O medíocre medo

Um dia chegaria a guerra. Primeiro sob a forma de belgas espavoridos, que fugiam do Congo, os seus carros apinhados com tudo quanto podiam trazer, desorientados, a caminho de salvarem a pele. Não sei porque passaram por Malanje. Talvez, suponho hoje, por causa da companhia belga do algodão, a Cotonang, onde o meu avô trabalhava.
Sei que foi a primeira vez eu, um miúdo com onze anos, habituado à vivência pacífica da minha rua, que era o único mundo de todos os mundos e mais a escola, senti o que era o "poder branco" a escaqueirar-se como uma jarra de porcelana que das mãos se soltasse. E o espanto de todos pela fragilidade de um sistema que eu nunca tinha percebido que era colonial, porque na escola se estudavam os afluentes do rio Tejo, as linhas ferroviárias do Douro, e coisas como Dadrá e Ngar Aveli, o Afonso de Albuquerque, os Bijagós e o rio Rovuma que nascia no Largo do Niassa.
Mas ei-los, os que até ali dominavam e mandavam sobre o indigenato e seu trabalho, a escaparam-se como coelhos, assustadiços aos primeiros tiros.
Em casa supunha-se, porém, que aquilo não era connosco. Porque os belgas eram uns negreiros e nós tínhamos mestiçado. Porque aquela era a nossa terra, e o Congo belga tinha sido uma coutada do Rei Leopoldo.
Pela hora do jantar ouvia-se, no entanto, Rádio Brazzaville, o local do sinal marcado com um risquinho a tinta no quadrante do rádio a válvulas, em onda curta e um ambiente pesado, sombrio, cerrava a cara dos mais velhos.

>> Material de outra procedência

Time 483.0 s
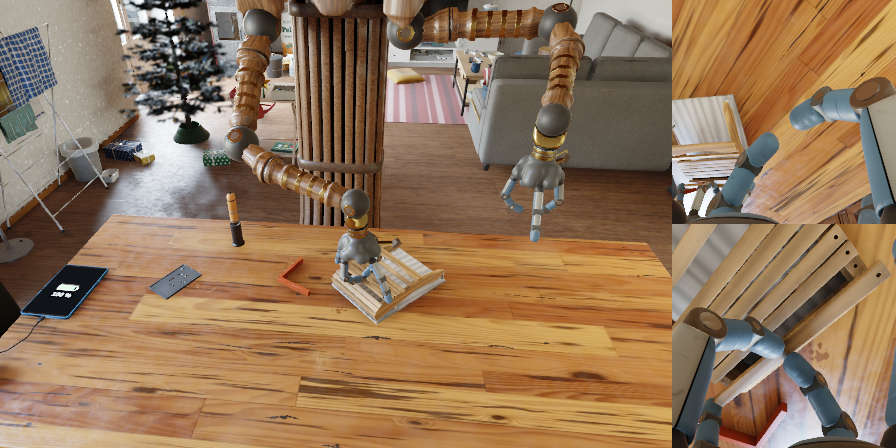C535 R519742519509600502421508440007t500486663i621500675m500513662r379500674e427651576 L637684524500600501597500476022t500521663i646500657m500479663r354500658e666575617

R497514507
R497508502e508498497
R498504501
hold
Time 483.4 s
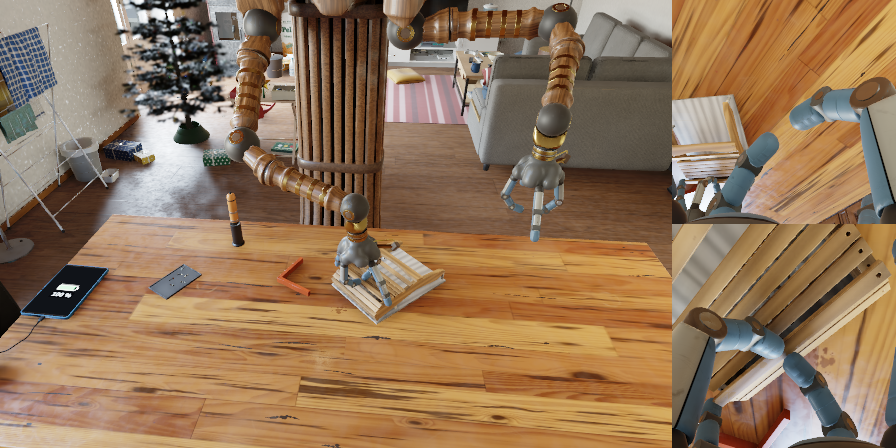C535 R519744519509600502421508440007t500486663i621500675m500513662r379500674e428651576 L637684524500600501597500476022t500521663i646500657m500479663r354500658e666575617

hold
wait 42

Um dia fomos convocados para ir para o Campo de Aviação, um pedaço de terra batida, sem asfalto, mais um casinhoto de fazia de hangar de uma pequena avioneta ocasional. Colocados em oblíquo à pista os automóveis, os seus faróis iluminavam-na para que, naquele inquieto anoitecer, ele pudesse aterrar entre o troar medonho dos seus motores a hélice e a nuvem de pó quando as rodas tocaram o chão. Tubular, ovóide, estranho pássaro, o avião, um Nord Atlas, murmurava-se, vinha carregado de armamento para o Quartel.
Foi então o tempo da revolta da Baixa do Cassanje o morticínio a que se seguiria o morticínio. A chegada dos Caçadores Especiais. 
Ainda hoje tenho estampado no interior da alma o medo, o horrível e medíocre medo. Quando ficava sozinho em casa. Quando, caindo sobre os telhados de zinco, as mangas, tudo pareciam estrondos de explosões. Dos faróis dos jeeps à noite. Do ladrar de uma metralhadora pesada no quartel. Do que se dizia no dia seguinte que tinha sucedido, o fruto negro, estraçalhado à bala, da caçada da noite anterior.  De quando soube que tinham arrancado os olhos a um "fubeiro" que trabalhara na loja do lado, por vingança ou já por coisa algum, saciada a raiva ancestral naquele ou em qualquer outro.